A bit of cultural sensitivity may be coming to Army regulations about hairstyles, as the result of complaints by black lawmakers. Reports Politico:
The Pentagon is reviewing its hairstyle regulations for black women after the Congressional Black Caucus complained the Army had unfairly singled them out in new rules on soldiers’ appearances.
Defense Secretary Chuck Hagel sent a letter Tuesday to caucus chair Rep. Marcia Fudge (D-Ohio) and other members assuring them that no one in the Pentagon meant to “discriminate or disparage” black women in formulating the Army’s new rules.
Replied Fudge in a statement:
“Secretary Hagel has committed to careful review of each service’s language and grooming policies to ensure both are clear of offensive language and are respectful of the diversity within our armed forces,” she wrote. “The secretary’s response affirms his commitment to ensuring all individuals are welcomed and can continue to be proud of serving within our armed forces.”
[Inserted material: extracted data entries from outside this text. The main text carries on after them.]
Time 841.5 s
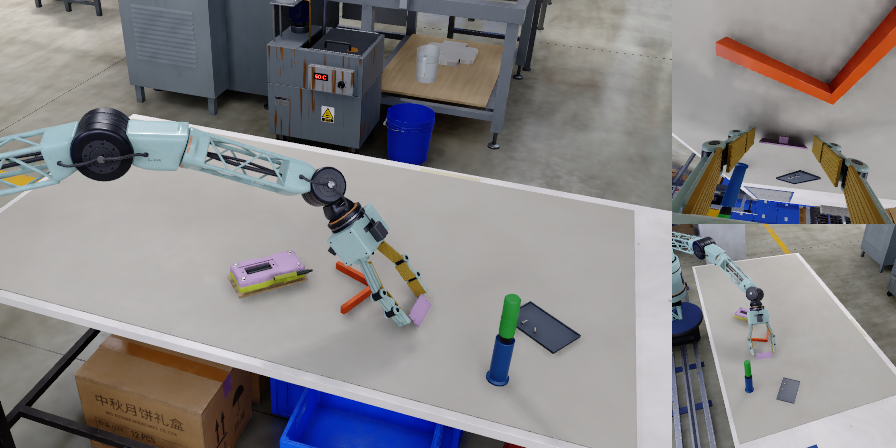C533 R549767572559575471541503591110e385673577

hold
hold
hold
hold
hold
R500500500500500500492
The Washington Post reports that a White House petition against the policies gathered more than 10,000 signatures.
Short bangs, extensions and wigs are authorized under the regulations, which were released in late March. The fact that black women are still left with plenty of hairstyle choices was not the point, however. As Politico reported:
What Fudge and her colleagues objected to was the way the Army’s rules described the way black women may and may not wear their hair.
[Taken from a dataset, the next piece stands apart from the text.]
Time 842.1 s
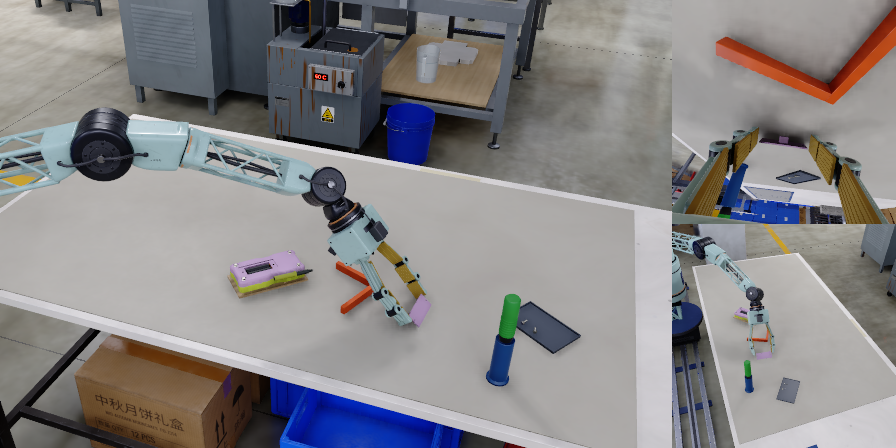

“The use of words like ‘unkempt’ and ‘matted,’ when referring to traditional hairstyles worn by women of color are offensive and biased,” Fudge and her colleagues told Hagel this month. “The assumption that individuals wearing these hairstyles cannot maintain them in a way that meets the professionalism of the Army standards indicates a lack of cultural sensitivity conducive to creating a tolerant environment for minorities.”